Suctioning
Suctioning clears the airway when the client can't — but incorrect technique causes hypoxia, vagal bradycardia, or mucosal trauma in seconds. Knowing the rules prevents you from becoming the problem.
Core Concept
Suctioning removes secretions from the airway when cough is ineffective. Two main routes exist: oropharyngeal/nasopharyngeal (Yankauer or flexible catheter) and endotracheal/tracheal (sterile, closed or open system). Before suctioning, hyperoxygenate the client with 100% O₂ for at least 30 seconds to build an oxygen reserve — suctioning itself removes air along with secretions. Insert the catheter without suction applied; apply intermittent suction only during withdrawal using a rotating motion. Each suction pass should last no longer than 10–15 seconds to prevent hypoxia and mucosal damage. Limit to two to three passes per suctioning episode. Catheter size matters: it should occlude no more than half the internal diameter of the artificial airway (for adults, typically 12–14 Fr for an endotracheal tube). Suction pressure for adults is 100–150 mmHg. Normal saline instillation before suctioning is no longer recommended — it does not thin secretions and may worsen oxygenation. Monitor heart rate, SpO₂, and respiratory status throughout. Vagal stimulation during tracheal suctioning can trigger bradycardia or even cardiac arrest — stop immediately if the heart rate drops. Post-procedure, reassess breath sounds and document color, amount, consistency, and odor of secretions.
Watch Out For
Don't confuse oropharyngeal suctioning (clean technique, Yankauer, no depth limit issue) with endotracheal suctioning (sterile technique, measured catheter depth, strict time limits).

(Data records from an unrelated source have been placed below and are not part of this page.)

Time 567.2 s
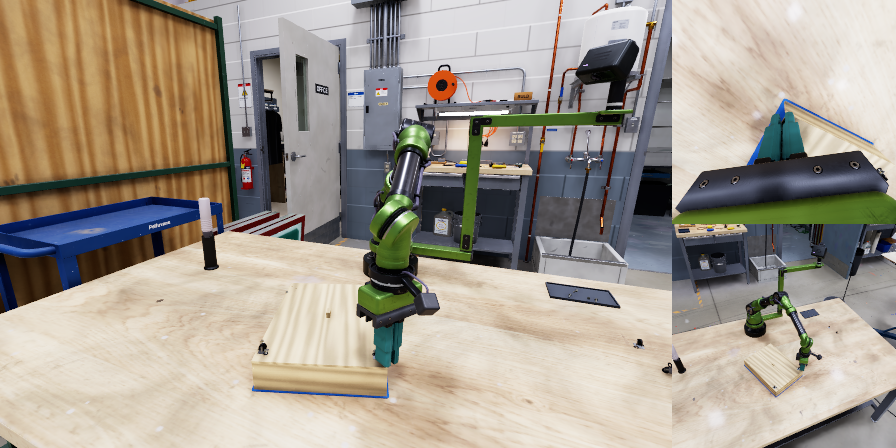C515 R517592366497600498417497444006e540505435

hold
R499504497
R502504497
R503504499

Students often apply continuous suction on insertion — suction is applied only on withdrawal. The 10–15 second limit is per pass, not total; exceeding it on a single pass causes more hypoxia than doing an extra pass with re-oxygenation between.
Clinical Pearl
Insert clean, withdraw dirty: catheter goes in with no suction, comes out with suction and rotation. If the heart rate drops, pull out immediately.